Consider some of the following:

- Kirk gazes dreamily at a gleaming Enterprise lightly veiled in "sheer fabric" (spacedock scaffolding), and once inside, makes a calm, soothed expression as he closes his eyes while riding a turbolift to her highest point.

- Kirk takes the Enterprise into a wormhole -- tunnelling into the fabric of spacetime and inseminating his way out, courtesy of Decker and Chekov, with a photon torpedo.

- The Enterprise penetrates the cloud layers of V'Ger and arrives at an internal craft deep within the gauzy, bejewelled sheaf. The two nervously size each other up like lovers or partners heading toward a coital phase.

- The Enterprise is aggressively "probed" by V'Ger, which sexually burglarises its bridge/control centre, patterning and abducting one of its occupants (incidentally: the most sexually-advanced of those occupants).
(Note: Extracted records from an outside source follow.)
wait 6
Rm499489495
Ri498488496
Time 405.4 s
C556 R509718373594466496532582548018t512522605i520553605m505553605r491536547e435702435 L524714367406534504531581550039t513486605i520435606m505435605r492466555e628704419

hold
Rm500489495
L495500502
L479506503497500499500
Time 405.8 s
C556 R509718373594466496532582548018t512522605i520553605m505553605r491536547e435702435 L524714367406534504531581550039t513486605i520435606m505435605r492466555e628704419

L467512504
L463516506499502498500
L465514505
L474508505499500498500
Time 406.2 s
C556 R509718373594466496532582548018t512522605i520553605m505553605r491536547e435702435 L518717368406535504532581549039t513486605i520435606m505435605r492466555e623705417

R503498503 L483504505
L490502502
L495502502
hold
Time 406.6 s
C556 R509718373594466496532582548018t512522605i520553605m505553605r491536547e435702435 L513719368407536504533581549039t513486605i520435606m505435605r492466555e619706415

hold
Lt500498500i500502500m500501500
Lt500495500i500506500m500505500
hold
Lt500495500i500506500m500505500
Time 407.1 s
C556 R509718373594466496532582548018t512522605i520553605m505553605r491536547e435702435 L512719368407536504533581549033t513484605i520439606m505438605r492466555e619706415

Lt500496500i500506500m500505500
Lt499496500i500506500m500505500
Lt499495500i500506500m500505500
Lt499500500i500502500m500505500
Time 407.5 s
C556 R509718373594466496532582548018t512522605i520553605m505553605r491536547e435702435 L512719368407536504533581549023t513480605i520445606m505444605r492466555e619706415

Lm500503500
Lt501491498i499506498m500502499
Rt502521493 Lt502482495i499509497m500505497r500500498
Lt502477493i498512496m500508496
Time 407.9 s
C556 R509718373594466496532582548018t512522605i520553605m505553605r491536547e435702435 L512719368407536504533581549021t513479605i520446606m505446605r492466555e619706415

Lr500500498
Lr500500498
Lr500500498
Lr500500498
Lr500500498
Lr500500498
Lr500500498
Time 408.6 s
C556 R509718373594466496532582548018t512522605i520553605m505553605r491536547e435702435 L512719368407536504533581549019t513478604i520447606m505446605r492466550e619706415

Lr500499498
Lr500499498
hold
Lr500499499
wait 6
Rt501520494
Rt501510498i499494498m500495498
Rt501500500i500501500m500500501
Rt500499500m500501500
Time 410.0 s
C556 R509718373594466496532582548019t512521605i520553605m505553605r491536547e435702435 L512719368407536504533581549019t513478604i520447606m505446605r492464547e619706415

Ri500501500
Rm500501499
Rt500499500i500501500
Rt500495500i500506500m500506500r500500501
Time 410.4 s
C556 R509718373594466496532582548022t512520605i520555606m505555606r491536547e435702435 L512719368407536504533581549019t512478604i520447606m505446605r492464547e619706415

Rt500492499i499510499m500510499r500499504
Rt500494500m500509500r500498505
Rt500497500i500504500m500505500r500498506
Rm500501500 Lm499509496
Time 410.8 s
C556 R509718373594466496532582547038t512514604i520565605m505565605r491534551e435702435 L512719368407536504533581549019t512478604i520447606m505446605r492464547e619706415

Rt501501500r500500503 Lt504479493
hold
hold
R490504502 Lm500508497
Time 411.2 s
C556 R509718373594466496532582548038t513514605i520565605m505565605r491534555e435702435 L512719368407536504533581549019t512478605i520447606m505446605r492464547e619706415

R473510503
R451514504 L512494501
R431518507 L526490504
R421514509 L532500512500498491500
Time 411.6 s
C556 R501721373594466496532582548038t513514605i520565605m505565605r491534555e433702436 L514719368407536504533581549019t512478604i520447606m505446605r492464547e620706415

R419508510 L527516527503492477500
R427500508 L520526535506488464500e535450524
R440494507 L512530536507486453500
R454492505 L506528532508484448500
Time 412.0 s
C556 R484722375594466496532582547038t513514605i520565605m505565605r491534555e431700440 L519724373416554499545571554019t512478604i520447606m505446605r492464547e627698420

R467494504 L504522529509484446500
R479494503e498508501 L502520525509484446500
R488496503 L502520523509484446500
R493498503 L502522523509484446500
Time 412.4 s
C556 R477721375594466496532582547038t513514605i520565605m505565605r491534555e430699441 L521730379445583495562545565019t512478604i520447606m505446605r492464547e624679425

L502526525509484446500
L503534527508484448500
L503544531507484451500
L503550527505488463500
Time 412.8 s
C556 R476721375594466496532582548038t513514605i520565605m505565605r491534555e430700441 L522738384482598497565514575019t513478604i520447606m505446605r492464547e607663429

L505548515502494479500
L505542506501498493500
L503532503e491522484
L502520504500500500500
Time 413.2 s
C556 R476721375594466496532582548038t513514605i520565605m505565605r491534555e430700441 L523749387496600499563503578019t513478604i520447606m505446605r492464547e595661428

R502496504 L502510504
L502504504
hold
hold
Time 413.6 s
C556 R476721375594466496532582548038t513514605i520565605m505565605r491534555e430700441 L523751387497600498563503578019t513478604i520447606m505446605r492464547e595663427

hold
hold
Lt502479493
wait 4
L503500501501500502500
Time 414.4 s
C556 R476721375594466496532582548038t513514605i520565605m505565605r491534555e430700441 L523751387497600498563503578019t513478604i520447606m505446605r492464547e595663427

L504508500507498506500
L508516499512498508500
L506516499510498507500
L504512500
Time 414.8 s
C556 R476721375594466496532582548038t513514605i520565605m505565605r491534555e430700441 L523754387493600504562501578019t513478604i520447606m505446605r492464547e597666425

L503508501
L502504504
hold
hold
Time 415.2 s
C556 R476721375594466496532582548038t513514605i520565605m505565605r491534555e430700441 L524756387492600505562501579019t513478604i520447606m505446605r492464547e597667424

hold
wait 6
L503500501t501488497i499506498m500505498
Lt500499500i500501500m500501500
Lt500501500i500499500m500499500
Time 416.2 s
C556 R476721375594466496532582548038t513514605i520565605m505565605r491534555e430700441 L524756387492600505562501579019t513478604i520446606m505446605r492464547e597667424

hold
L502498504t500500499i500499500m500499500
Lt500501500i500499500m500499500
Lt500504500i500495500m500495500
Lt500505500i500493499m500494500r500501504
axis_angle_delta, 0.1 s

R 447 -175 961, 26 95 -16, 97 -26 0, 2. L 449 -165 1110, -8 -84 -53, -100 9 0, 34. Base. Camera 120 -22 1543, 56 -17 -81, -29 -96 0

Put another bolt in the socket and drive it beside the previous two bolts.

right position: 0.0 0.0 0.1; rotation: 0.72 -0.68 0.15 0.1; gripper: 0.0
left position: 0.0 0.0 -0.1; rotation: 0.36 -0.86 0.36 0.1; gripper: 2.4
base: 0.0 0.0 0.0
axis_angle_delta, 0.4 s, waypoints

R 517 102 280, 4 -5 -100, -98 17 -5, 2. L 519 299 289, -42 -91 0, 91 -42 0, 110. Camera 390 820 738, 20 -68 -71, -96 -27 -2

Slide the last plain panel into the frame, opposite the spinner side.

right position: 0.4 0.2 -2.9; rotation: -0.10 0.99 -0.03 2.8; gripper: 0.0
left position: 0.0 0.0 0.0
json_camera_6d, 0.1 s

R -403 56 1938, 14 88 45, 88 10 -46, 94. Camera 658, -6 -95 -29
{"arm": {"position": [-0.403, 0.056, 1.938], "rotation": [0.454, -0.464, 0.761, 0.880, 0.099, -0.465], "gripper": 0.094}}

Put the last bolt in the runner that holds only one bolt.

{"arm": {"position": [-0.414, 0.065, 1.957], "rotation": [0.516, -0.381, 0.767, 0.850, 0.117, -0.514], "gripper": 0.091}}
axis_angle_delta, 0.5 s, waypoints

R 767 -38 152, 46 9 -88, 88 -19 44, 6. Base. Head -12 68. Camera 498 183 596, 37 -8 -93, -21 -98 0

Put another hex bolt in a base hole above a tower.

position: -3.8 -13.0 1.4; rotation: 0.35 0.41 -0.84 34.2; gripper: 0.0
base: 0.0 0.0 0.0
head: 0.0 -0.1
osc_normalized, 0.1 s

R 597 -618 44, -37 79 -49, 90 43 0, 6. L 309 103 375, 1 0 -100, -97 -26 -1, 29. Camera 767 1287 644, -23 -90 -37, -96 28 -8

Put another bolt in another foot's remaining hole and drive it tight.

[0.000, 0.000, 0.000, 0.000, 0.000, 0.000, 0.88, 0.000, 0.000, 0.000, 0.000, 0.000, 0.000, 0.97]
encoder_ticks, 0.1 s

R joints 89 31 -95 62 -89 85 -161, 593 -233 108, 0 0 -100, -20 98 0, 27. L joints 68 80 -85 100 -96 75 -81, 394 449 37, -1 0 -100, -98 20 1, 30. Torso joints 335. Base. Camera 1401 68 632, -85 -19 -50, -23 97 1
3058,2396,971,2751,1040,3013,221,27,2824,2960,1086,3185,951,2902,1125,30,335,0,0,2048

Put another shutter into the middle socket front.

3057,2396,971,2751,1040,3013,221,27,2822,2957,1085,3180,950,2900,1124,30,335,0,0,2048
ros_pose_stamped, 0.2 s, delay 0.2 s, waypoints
- Spock (essentially: a sexually-repressed Vulcan who has worked hard to "purge" his human, red-blooded side) travels through an orifice to make contact with V'Ger, and is treated to a spectacular dance of imagery within V'Ger's private chamber, before he essentially mind-melds with V'Ger's most sensitive spot, experiencing sensory overload in the process (and during this sequence, a picture of the Pioneer plaque, which includes a line drawing of a naked man and woman, flashes over his face).

- After Spock's mindbending (or mindblowing) spacewalk, he is ejected from the chamber and essentially returns to the Enterprise sound asleep, evoking the post-orgasmic, oxytocin-driven calm that tends to make a sexual participant who reaches climax feel sleepy and satisfied.

- When Spock is recounting his experience in sickbay, he remains half in a trance, as if still recovering from the orgasmic peak the mind-meld delivered to him. He is a notably changed individual. He additionally feels sorrow for V'Ger and suggestively describes V'Ger as "barren" and "cold". In other words, V'Ger lacks fecundity and warmth. Spock also implies that V'Ger is searching for those things and a way to feel more complete.

- The Ilia probe arrives on the Enterprise in a sonic shower and is sent there naked. Kirk presses a button and "sprays" some clothes onto the Enterprise's "intruder", though these are markedly more sensual than the former Ilia's previous on-duty uniform.

- Decker blatantly longs to re-connect with Ilia and his attachment is exploited by Kirk and Spock in order to help save Earth. When he sees the Ilia probe in sickbay, which is undergoing a rather intimate examination down to the cellular level, he is struck dumb by the probe's appearance and apparent similitude with the real Ilia.

- Decker does re-connect with Ilia, and in so doing, joins with the entire V'Ger mechanism (now established to be more of a pulsing, "living machine"), while suggestive "jism-like plasma" encircles the connecting couple as V'Ger ascends into a new plane of consciousness.

- The new Decker-Ilia-V'Ger hybrid reaches a point of heightened bliss and literally explodes out of our known spacetime continuum. That's one heck of a satisfied customer.

- Kirk, Spock, and McCoy remark on what just happened, and Spock confirms that they "witnessed the birth" of a new lifeform: sexual reproduction through unprecedented means.